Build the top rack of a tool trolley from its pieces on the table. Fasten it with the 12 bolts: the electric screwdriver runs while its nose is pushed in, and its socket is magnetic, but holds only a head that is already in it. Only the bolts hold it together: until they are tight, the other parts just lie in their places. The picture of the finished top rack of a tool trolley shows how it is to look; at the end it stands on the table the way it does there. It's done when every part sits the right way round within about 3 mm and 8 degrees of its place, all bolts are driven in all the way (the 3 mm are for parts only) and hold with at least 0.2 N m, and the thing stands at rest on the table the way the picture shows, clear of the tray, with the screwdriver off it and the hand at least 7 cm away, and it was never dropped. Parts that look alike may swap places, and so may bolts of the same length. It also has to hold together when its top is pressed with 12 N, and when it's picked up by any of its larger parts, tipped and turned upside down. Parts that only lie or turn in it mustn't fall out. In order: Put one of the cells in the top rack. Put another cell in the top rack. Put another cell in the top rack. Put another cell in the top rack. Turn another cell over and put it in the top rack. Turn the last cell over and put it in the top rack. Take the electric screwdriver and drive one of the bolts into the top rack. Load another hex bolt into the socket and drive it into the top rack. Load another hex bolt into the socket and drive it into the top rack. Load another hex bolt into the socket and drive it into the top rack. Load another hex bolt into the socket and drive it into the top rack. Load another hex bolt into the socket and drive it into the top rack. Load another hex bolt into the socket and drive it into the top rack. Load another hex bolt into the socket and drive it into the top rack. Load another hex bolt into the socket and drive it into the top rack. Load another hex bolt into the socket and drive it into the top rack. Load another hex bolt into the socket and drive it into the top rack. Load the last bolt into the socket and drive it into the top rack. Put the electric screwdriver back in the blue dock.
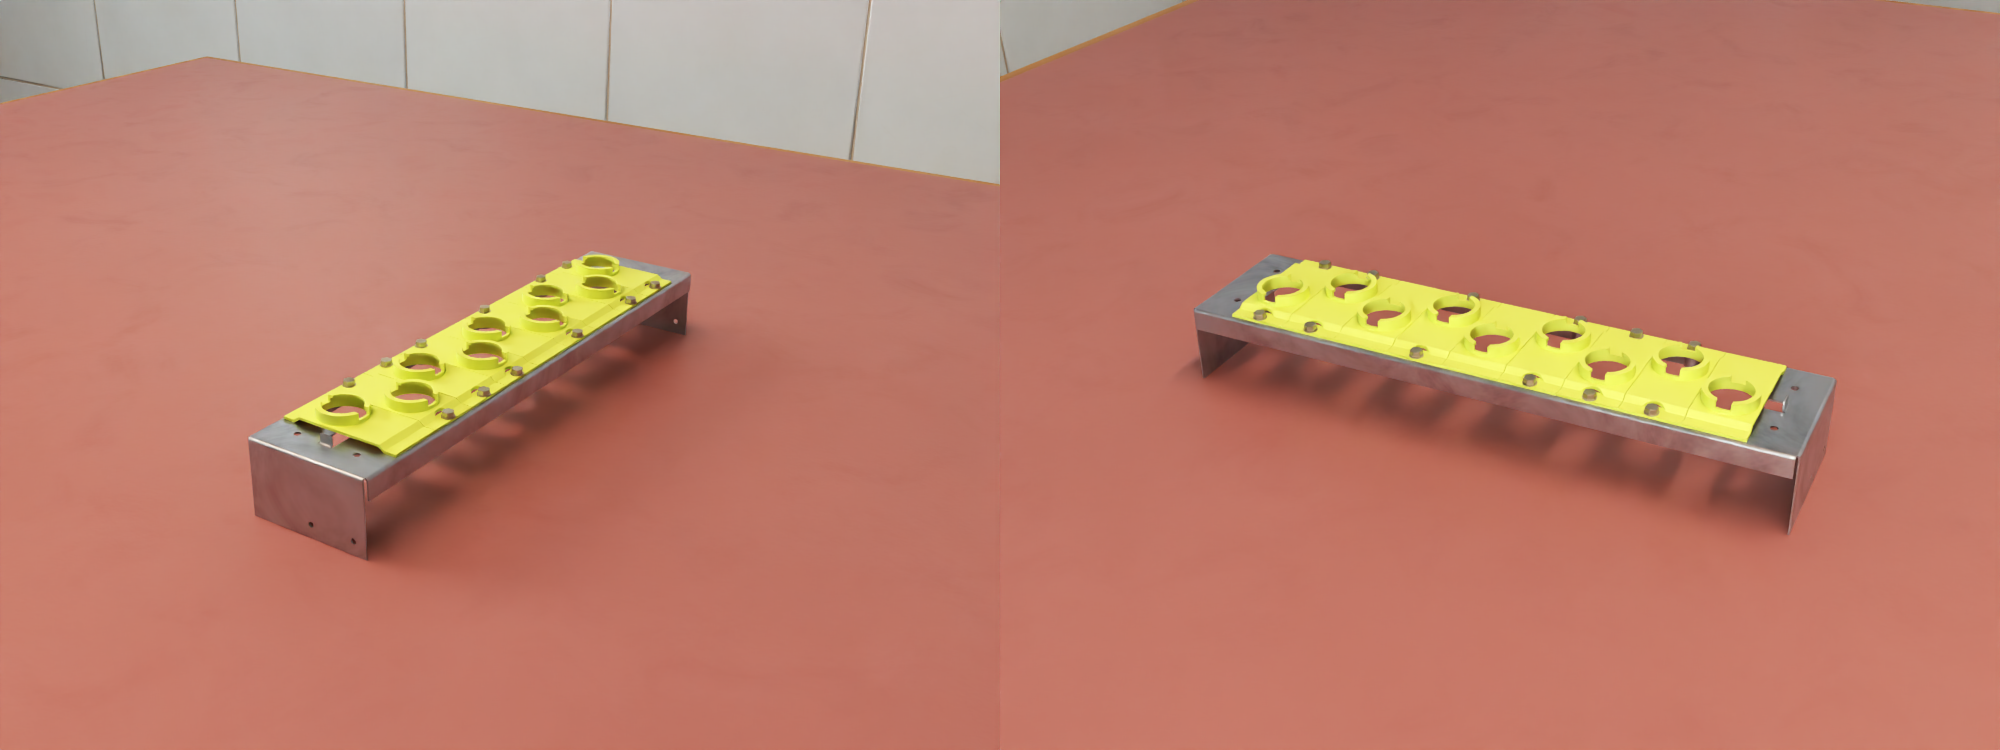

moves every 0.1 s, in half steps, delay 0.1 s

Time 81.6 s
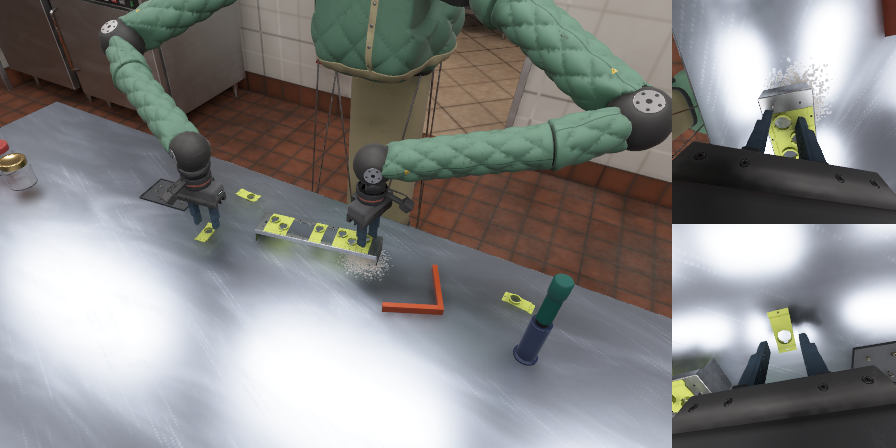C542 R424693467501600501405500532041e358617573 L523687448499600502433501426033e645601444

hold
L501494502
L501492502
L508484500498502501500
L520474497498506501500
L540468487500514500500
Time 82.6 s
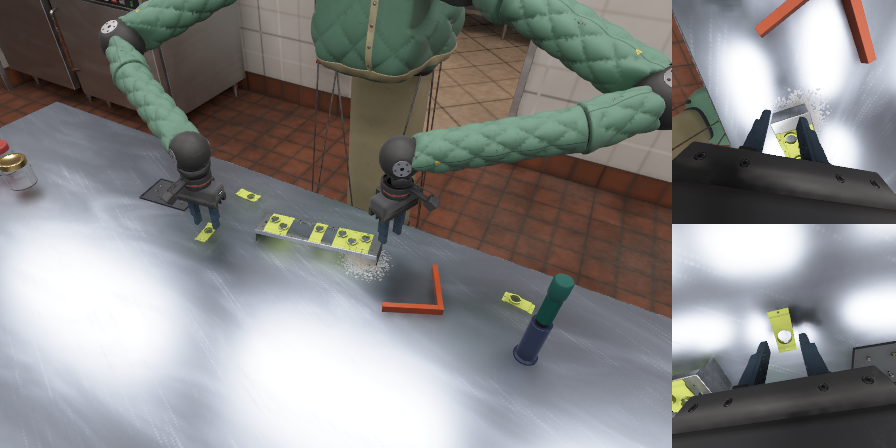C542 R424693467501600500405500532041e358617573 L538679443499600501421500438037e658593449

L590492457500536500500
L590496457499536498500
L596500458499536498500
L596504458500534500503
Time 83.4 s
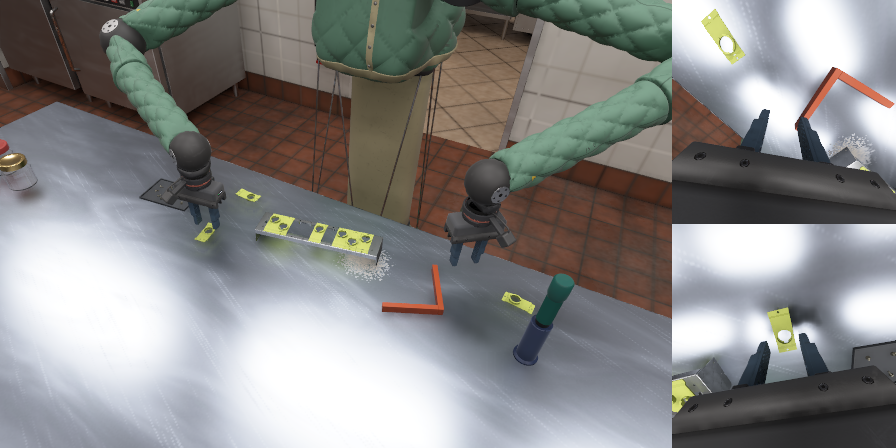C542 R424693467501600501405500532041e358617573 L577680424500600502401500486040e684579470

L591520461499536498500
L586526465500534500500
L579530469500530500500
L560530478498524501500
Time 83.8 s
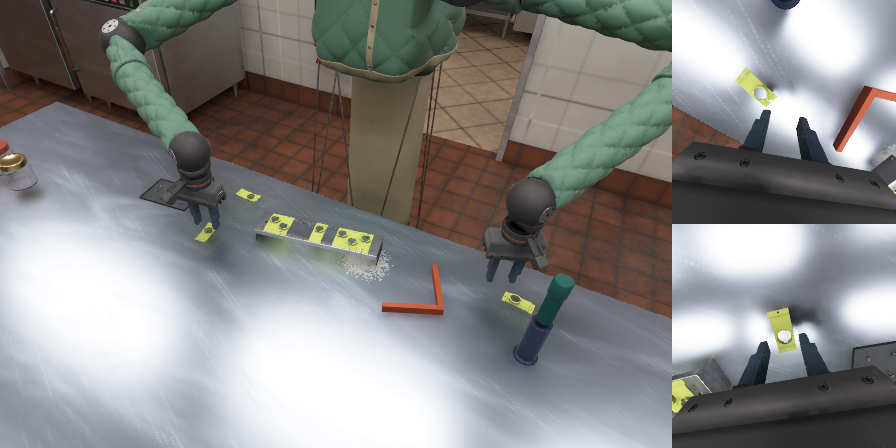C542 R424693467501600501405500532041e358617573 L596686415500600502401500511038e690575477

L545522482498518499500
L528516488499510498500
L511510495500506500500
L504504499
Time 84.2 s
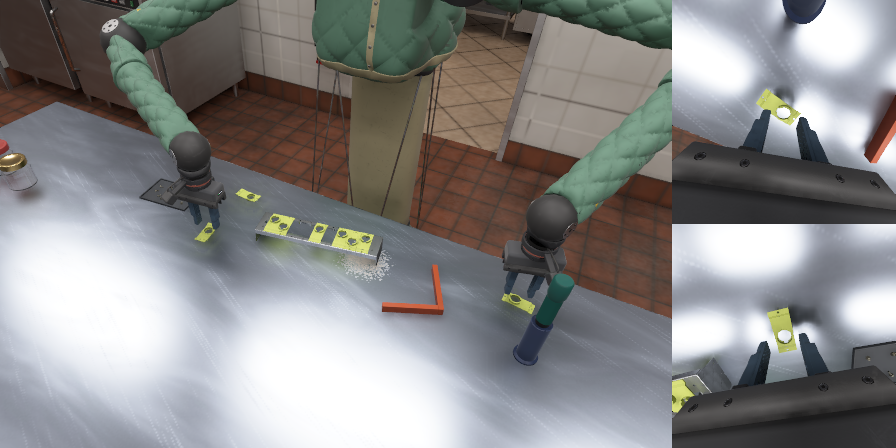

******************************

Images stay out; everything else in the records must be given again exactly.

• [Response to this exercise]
Build the top rack of a tool trolley from its pieces on the table. Fasten it with the 12 bolts: the electric screwdriver runs while its nose is pushed in, and its socket is magnetic, but holds only a head that is already in it. Only the bolts hold it together: until they are tight, the other parts just lie in their places. The picture of the finished top rack of a tool trolley shows how it is to look; at the end it stands on the table the way it does there. It's done when every part sits the right way round within about 3 mm and 8 degrees of its place, all bolts are driven in all the way (the 3 mm are for parts only) and hold with at least 0.2 N m, and the thing stands at rest on the table the way the picture shows, clear of the tray, with the screwdriver off it and the hand at least 7 cm away, and it was never dropped. Parts that look alike may swap places, and so may bolts of the same length. It also has to hold together when its top is pressed with 12 N, and when it's picked up by any of its larger parts, tipped and turned upside down. Parts that only lie or turn in it mustn't fall out. In order: Put one of the cells in the top rack. Put another cell in the top rack. Put another cell in the top rack. Put another cell in the top rack. Turn another cell over and put it in the top rack. Turn the last cell over and put it in the top rack. Take the electric screwdriver and drive one of the bolts into the top rack. Load another hex bolt into the socket and drive it into the top rack. Load another hex bolt into the socket and drive it into the top rack. Load another hex bolt into the socket and drive it into the top rack. Load another hex bolt into the socket and drive it into the top rack. Load another hex bolt into the socket and drive it into the top rack. Load another hex bolt into the socket and drive it into the top rack. Load another hex bolt into the socket and drive it into the top rack. Load another hex bolt into the socket and drive it into the top rack. Load another hex bolt into the socket and drive it into the top rack. Load another hex bolt into the socket and drive it into the top rack. Load the last bolt into the socket and drive it into the top rack. Put the electric screwdriver back in the blue dock.

moves every 0.1 s, in half steps, delay 0.1 s

Time 81.6 s
C542 R424693467501600501405500532041e358617573 L523687448499600502433501426033e645601444

hold
L501494502
L501492502
L508484500498502501500
L520474497498506501500
L540468487500514500500
Time 82.6 s
C542 R424693467501600500405500532041e358617573 L538679443499600501421500438037e658593449

L590492457500536500500
L590496457499536498500
L596500458499536498500
L596504458500534500503
Time 83.4 s
C542 R424693467501600501405500532041e358617573 L577680424500600502401500486040e684579470

L591520461499536498500
L586526465500534500500
L579530469500530500500
L560530478498524501500
Time 83.8 s
C542 R424693467501600501405500532041e358617573 L596686415500600502401500511038e690575477

L545522482498518499500
L528516488499510498500
L511510495500506500500
L504504499
Time 84.2 s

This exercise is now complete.